Мэри казалось, что разгадка уже близка, и она снова двинулась в путь, ускорив шаг.
Теперь земля под ногами у девушки была сырая, потому что здесь утренний иней растаял и превратился в воду, и вся низменная равнина перед ней оказалась мягкой и желтой от зимних дождей. Холодная липкая сырость настойчиво проникала в ее туфли, и подол юбки был заляпан болотной жижей и местами порван. Подняв юбку повыше и подвязав её лентой от волос, Мэри снова бросилась в погоню за дядей, но тот уже прошел худший участок низины с невероятной быстротой, порожденной долгой привычкой, и она едва могла разглядеть его фигуру посреди черного вереска и огромных валунов у подножья Бурого Вилли. Затем трактирщик скрылся за выступом гранитной скалы, и больше она его не видела.
Было невозможно обнаружить тропинку, по которой дядя перешел болото; он исчез в мгновение ока, и Мэри следовала за ним из последних сил, путаясь на каждом шагу. Дура она, что ввязалась в это. Девушка всё понимала, но некое глупое упрямство заставляло ее двигаться дальше. Мэри понятия не имела, где находится тропинка, которая перевела ее дядю посуху через болото, но у нее хватило ума дать большой круг, чтобы избежать предательской почвы, и, проделав две мили в другом направлении, девушка смогла относительно спокойно миновать болото. Теперь она безнадежно отстала, и нечего было даже надеяться снова найти дядю.
Тем не менее Мэри стала взбираться на Бурого Вилли, поскальзываясь и спотыкаясь на камнях, покрытых мокрым мхом, карабкаясь на высокие зубчатые гранитные скалы, которые возникали за каждым поворотом; то и дело горные бараны, испуганные производимым ею шумом, выскакивали из-за валунов и били копытами, уставясь на незнакомку. С запада набегали облака, отбрасывая переменчивые тени на равнину внизу, и солнце уходило за них.
На холмах было очень тихо. Однажды ворон поднялся у ее ног и каркнул; он улетел, хлопая огромными черными крыльями, и с грубыми протестующими криками спикировал вниз, на землю.
Когда Мэри достигла вершины холма, вечерние облака сгрудились у нее над головой, и мир стал серым. Отдаленный горизонт терялся в сгущающихся сумерках, и легкий белый туман поднимался с пустошей внизу. Карабкаясь на вершину по самому крутому и труднодоступному склону, она потеряла больше часа, и скоро ее застигнет тьма. Ее эскапада ни к чему не привела, ибо нигде, насколько хватало глаз, не было видно ни одного живого существа.
Джосс Мерлин давно исчез; возможно, он вовсе и не взбирался на вершину, а обошел ее у подножья, по сухому вереску и мелким камням, а затем один, никем не замеченный продолжил свой путь на запад или на восток — туда, куда ему было нужно, и складки дальних холмов поглотили его.
Теперь Мэри уж точно его не найти. Лучше всего было бы спуститься с вершины кратчайшим путем и как можно быстрее, иначе ей предстоит провести на пустоши зимнюю ночь, с черным вереском вместо подушки, под кровом нависших хмурых гранитных скал. Теперь девушка понимала, какого она дурака сваляла, забравшись так далеко декабрьским днем, потому что по опыту знала: на Бодминской пустоши не бывает долгих сумерек. Темнота наступала быстро и внезапно, без предупреждения, и солнце гасло сразу. Туманы тоже были опасны: они облаком поднимались с сырой земли и смыкались над болотами, как белая преграда.

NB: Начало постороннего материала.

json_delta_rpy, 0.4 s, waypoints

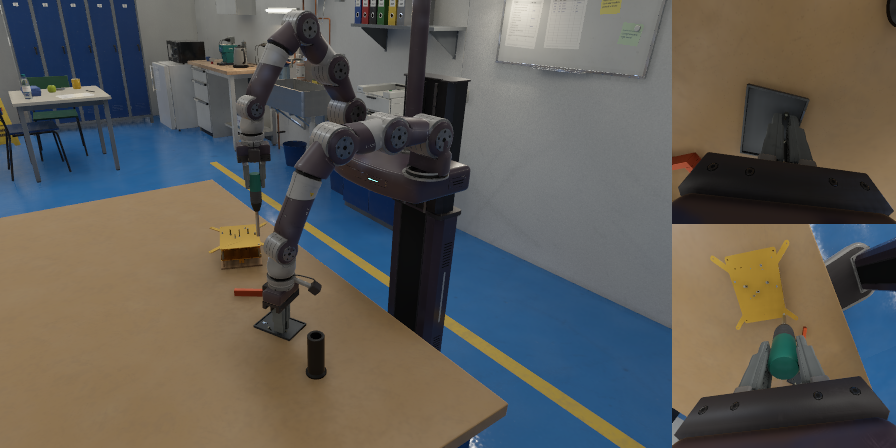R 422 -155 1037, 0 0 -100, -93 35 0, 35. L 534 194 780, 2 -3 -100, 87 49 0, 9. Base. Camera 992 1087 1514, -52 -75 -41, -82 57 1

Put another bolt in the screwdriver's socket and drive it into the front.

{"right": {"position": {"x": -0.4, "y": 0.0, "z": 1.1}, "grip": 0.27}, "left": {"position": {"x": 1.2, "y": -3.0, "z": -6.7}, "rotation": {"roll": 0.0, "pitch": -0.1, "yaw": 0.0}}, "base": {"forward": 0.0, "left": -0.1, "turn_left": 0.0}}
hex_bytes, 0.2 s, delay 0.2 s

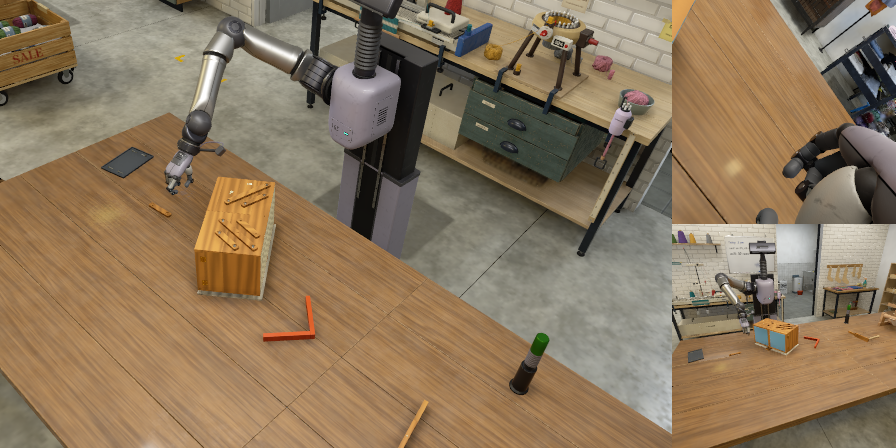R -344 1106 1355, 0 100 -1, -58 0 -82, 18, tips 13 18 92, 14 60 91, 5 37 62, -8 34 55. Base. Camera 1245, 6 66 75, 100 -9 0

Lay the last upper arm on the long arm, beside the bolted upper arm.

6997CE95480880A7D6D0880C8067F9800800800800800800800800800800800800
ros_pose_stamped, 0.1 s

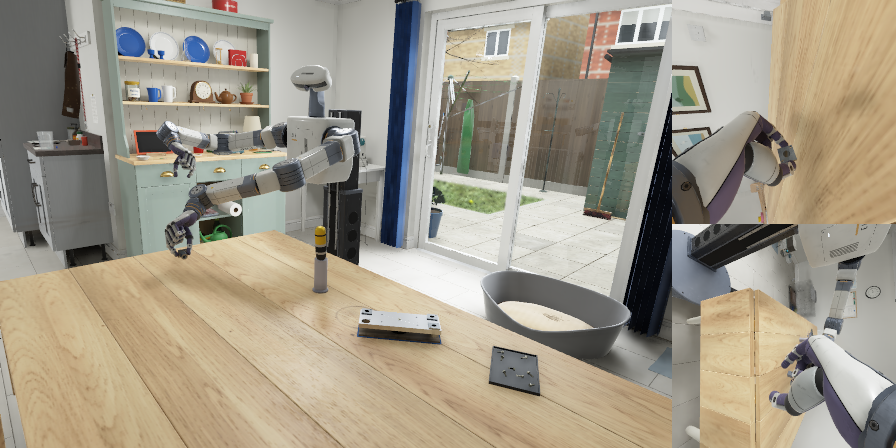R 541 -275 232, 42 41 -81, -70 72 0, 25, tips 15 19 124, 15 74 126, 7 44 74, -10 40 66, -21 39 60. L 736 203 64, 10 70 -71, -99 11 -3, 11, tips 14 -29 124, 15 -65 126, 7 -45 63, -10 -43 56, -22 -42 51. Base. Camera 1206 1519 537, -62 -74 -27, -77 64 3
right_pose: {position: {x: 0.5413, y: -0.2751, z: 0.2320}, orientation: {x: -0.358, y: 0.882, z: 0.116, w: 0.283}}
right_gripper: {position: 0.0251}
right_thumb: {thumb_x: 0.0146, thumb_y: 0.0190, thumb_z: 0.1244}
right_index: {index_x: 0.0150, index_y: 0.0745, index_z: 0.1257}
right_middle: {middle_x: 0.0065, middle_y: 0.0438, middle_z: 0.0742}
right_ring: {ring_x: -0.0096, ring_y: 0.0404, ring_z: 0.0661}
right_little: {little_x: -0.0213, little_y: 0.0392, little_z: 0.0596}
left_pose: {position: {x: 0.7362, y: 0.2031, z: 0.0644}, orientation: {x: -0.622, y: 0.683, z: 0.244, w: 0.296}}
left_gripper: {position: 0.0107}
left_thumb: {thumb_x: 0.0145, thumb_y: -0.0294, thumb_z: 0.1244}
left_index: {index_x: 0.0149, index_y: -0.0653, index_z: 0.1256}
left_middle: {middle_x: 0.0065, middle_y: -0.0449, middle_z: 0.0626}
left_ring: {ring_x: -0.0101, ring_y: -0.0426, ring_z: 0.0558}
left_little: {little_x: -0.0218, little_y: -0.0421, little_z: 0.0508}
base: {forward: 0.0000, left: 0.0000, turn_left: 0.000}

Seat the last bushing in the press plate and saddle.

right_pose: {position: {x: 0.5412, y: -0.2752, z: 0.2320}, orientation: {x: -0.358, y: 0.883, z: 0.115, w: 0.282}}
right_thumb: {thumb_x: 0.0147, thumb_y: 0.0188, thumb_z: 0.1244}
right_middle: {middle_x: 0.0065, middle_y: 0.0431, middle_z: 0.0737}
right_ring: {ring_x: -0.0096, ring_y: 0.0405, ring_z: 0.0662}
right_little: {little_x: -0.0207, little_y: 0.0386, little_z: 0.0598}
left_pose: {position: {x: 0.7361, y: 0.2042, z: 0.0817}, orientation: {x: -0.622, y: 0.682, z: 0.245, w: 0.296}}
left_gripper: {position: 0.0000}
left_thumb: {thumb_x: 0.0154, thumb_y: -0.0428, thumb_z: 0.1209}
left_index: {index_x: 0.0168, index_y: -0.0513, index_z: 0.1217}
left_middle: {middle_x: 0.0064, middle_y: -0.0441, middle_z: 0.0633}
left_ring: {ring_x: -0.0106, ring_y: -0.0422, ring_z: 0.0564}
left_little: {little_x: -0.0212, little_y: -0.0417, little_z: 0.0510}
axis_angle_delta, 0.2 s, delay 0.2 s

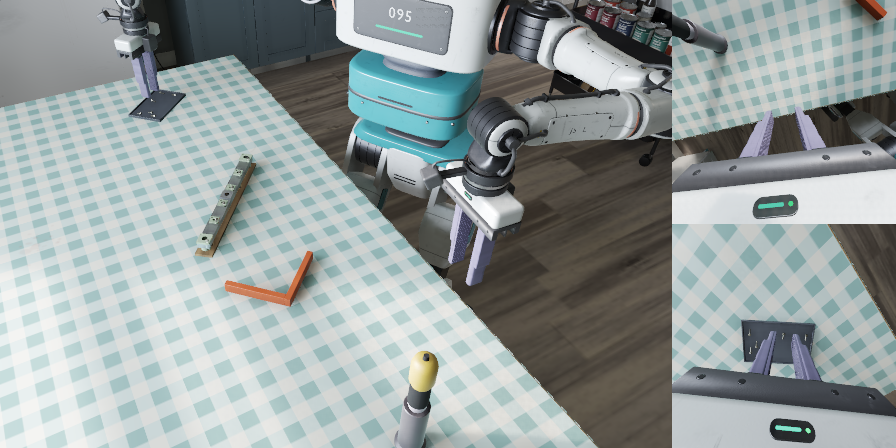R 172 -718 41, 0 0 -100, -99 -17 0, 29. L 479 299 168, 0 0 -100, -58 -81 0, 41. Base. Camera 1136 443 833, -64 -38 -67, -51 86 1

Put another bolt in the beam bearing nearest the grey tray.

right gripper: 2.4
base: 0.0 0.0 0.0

Обескураженная и подавленная, утратив весь былой энтузиазм, Мэри с трудом спустилась по крутому склону холма, одним глазом поглядывая на болота внизу, а другим следя за темнотой, которая грозила вот-вот поглотить ее. Прямо под нею блестел пруд или родник; говорили, что это исток реки Фоуи, которая бежала прямо к морю, и это-то и было самым опасным: земля вокруг болотистая и предательская, а сам водоем — неведомой глубины.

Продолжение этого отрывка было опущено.